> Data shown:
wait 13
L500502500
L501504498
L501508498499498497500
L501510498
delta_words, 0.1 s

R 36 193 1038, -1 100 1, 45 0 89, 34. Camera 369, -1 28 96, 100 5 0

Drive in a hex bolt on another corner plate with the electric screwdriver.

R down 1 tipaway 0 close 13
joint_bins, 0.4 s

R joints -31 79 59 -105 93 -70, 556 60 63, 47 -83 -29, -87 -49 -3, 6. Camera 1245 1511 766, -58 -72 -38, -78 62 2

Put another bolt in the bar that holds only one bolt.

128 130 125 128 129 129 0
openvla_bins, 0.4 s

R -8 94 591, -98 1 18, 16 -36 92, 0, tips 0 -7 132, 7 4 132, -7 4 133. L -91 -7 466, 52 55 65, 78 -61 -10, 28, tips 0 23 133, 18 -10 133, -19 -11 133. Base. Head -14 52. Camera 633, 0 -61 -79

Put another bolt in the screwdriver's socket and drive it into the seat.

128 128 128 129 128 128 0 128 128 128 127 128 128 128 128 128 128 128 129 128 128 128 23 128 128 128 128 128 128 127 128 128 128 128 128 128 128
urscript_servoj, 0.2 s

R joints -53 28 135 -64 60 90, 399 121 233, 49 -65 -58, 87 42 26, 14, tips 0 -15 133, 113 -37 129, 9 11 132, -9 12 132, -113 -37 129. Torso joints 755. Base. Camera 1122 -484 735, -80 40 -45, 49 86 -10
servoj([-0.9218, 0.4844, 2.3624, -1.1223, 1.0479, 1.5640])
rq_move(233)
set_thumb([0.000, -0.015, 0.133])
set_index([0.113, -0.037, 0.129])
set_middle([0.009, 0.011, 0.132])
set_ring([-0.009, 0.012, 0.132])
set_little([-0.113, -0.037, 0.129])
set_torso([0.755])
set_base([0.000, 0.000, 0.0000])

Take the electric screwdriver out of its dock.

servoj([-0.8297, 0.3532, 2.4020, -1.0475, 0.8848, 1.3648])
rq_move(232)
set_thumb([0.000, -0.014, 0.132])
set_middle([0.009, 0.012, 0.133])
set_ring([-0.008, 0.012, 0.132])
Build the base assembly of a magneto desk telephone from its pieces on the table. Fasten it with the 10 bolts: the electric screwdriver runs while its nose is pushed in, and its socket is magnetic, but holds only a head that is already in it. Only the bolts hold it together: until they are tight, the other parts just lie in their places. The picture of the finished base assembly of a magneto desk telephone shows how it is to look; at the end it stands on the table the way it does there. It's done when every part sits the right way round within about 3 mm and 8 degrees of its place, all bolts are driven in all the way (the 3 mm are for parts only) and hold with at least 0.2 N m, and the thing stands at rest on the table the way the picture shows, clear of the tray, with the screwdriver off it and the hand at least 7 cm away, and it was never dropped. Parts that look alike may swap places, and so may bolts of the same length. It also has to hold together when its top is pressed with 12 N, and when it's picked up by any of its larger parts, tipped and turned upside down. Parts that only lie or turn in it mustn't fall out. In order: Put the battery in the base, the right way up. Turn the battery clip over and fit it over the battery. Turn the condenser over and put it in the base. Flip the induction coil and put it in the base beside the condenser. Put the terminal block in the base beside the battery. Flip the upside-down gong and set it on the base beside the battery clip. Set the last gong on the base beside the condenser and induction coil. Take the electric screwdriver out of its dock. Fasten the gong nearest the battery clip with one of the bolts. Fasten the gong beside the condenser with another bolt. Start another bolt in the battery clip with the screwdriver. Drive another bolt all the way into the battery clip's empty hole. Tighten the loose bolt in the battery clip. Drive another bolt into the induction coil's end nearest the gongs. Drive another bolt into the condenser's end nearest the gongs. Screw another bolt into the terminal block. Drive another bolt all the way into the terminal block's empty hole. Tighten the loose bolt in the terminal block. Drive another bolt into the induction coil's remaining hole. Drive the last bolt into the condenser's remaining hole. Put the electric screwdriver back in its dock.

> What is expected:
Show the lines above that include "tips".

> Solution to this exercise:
R -8 94 591, -98 1 18, 16 -36 92, 0, tips 0 -7 132, 7 4 132, -7 4 133. L -91 -7 466, 52 55 65, 78 -61 -10, 28, tips 0 23 133, 18 -10 133, -19 -11 133. Base. Head -14 52. Camera 633, 0 -61 -79
R joints -53 28 135 -64 60 90, 399 121 233, 49 -65 -58, 87 42 26, 14, tips 0 -15 133, 113 -37 129, 9 11 132, -9 12 132, -113 -37 129. Torso joints 755. Base. Camera 1122 -484 735, -80 40 -45, 49 86 -10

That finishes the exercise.